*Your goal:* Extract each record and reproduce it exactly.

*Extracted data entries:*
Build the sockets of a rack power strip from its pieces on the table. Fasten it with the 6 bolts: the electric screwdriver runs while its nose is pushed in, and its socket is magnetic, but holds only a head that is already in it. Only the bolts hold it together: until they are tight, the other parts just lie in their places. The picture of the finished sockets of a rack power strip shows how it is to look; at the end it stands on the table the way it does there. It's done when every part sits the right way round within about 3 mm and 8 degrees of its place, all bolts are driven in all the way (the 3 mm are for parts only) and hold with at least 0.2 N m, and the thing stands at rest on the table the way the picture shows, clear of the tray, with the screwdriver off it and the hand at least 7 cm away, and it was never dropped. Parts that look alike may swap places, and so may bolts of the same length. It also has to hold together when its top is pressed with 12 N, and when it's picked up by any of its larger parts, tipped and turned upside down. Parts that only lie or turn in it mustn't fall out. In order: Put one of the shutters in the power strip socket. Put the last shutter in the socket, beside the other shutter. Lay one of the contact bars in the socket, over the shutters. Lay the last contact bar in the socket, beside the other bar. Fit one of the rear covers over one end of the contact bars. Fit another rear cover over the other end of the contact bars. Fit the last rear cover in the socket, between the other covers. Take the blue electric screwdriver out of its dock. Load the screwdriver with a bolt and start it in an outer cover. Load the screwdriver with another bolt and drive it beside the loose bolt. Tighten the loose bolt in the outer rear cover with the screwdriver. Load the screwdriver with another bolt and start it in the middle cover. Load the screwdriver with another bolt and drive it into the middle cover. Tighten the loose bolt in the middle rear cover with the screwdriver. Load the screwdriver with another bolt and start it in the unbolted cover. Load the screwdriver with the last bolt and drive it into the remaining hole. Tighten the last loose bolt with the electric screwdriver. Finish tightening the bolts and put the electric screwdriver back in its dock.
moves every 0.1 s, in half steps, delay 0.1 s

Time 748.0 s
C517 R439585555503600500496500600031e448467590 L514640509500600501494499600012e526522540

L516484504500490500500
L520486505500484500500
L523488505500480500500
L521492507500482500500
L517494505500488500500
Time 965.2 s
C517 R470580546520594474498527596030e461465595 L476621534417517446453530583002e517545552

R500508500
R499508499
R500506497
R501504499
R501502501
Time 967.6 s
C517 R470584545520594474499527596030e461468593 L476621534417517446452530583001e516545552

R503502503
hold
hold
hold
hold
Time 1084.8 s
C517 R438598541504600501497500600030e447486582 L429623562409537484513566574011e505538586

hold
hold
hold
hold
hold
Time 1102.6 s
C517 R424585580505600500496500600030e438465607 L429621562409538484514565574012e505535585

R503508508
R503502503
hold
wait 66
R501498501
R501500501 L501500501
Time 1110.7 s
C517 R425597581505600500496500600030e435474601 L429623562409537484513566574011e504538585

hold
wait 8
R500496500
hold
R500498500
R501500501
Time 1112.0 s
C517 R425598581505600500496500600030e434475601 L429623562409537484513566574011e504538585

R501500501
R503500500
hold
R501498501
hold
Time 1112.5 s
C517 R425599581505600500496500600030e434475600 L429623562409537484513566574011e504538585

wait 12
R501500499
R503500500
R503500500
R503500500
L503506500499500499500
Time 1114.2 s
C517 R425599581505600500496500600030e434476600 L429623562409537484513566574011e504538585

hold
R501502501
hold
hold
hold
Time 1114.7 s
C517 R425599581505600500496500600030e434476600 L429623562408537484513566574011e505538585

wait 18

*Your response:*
Build the sockets of a rack power strip from its pieces on the table. Fasten it with the 6 bolts: the electric screwdriver runs while its nose is pushed in, and its socket is magnetic, but holds only a head that is already in it. Only the bolts hold it together: until they are tight, the other parts just lie in their places. The picture of the finished sockets of a rack power strip shows how it is to look; at the end it stands on the table the way it does there. It's done when every part sits the right way round within about 3 mm and 8 degrees of its place, all bolts are driven in all the way (the 3 mm are for parts only) and hold with at least 0.2 N m, and the thing stands at rest on the table the way the picture shows, clear of the tray, with the screwdriver off it and the hand at least 7 cm away, and it was never dropped. Parts that look alike may swap places, and so may bolts of the same length. It also has to hold together when its top is pressed with 12 N, and when it's picked up by any of its larger parts, tipped and turned upside down. Parts that only lie or turn in it mustn't fall out. In order: Put one of the shutters in the power strip socket. Put the last shutter in the socket, beside the other shutter. Lay one of the contact bars in the socket, over the shutters. Lay the last contact bar in the socket, beside the other bar. Fit one of the rear covers over one end of the contact bars. Fit another rear cover over the other end of the contact bars. Fit the last rear cover in the socket, between the other covers. Take the blue electric screwdriver out of its dock. Load the screwdriver with a bolt and start it in an outer cover. Load the screwdriver with another bolt and drive it beside the loose bolt. Tighten the loose bolt in the outer rear cover with the screwdriver. Load the screwdriver with another bolt and start it in the middle cover. Load the screwdriver with another bolt and drive it into the middle cover. Tighten the loose bolt in the middle rear cover with the screwdriver. Load the screwdriver with another bolt and start it in the unbolted cover. Load the screwdriver with the last bolt and drive it into the remaining hole. Tighten the last loose bolt with the electric screwdriver. Finish tightening the bolts and put the electric screwdriver back in its dock.
moves every 0.1 s, in half steps, delay 0.1 s

Time 748.0 s
C517 R439585555503600500496500600031e448467590 L514640509500600501494499600012e526522540

L516484504500490500500
L520486505500484500500
L523488505500480500500
L521492507500482500500
L517494505500488500500
Time 965.2 s
C517 R470580546520594474498527596030e461465595 L476621534417517446453530583002e517545552

R500508500
R499508499
R500506497
R501504499
R501502501
Time 967.6 s
C517 R470584545520594474499527596030e461468593 L476621534417517446452530583001e516545552

R503502503
hold
hold
hold
hold
Time 1084.8 s
C517 R438598541504600501497500600030e447486582 L429623562409537484513566574011e505538586

hold
hold
hold
hold
hold
Time 1102.6 s
C517 R424585580505600500496500600030e438465607 L429621562409538484514565574012e505535585

R503508508
R503502503
hold
wait 66
R501498501
R501500501 L501500501
Time 1110.7 s
C517 R425597581505600500496500600030e435474601 L429623562409537484513566574011e504538585

hold
wait 8
R500496500
hold
R500498500
R501500501
Time 1112.0 s
C517 R425598581505600500496500600030e434475601 L429623562409537484513566574011e504538585

R501500501
R503500500
hold
R501498501
hold
Time 1112.5 s
C517 R425599581505600500496500600030e434475600 L429623562409537484513566574011e504538585

wait 12
R501500499
R503500500
R503500500
R503500500
L503506500499500499500
Time 1114.2 s
C517 R425599581505600500496500600030e434476600 L429623562409537484513566574011e504538585

hold
R501502501
hold
hold
hold
Time 1114.7 s
C517 R425599581505600500496500600030e434476600 L429623562408537484513566574011e505538585

wait 18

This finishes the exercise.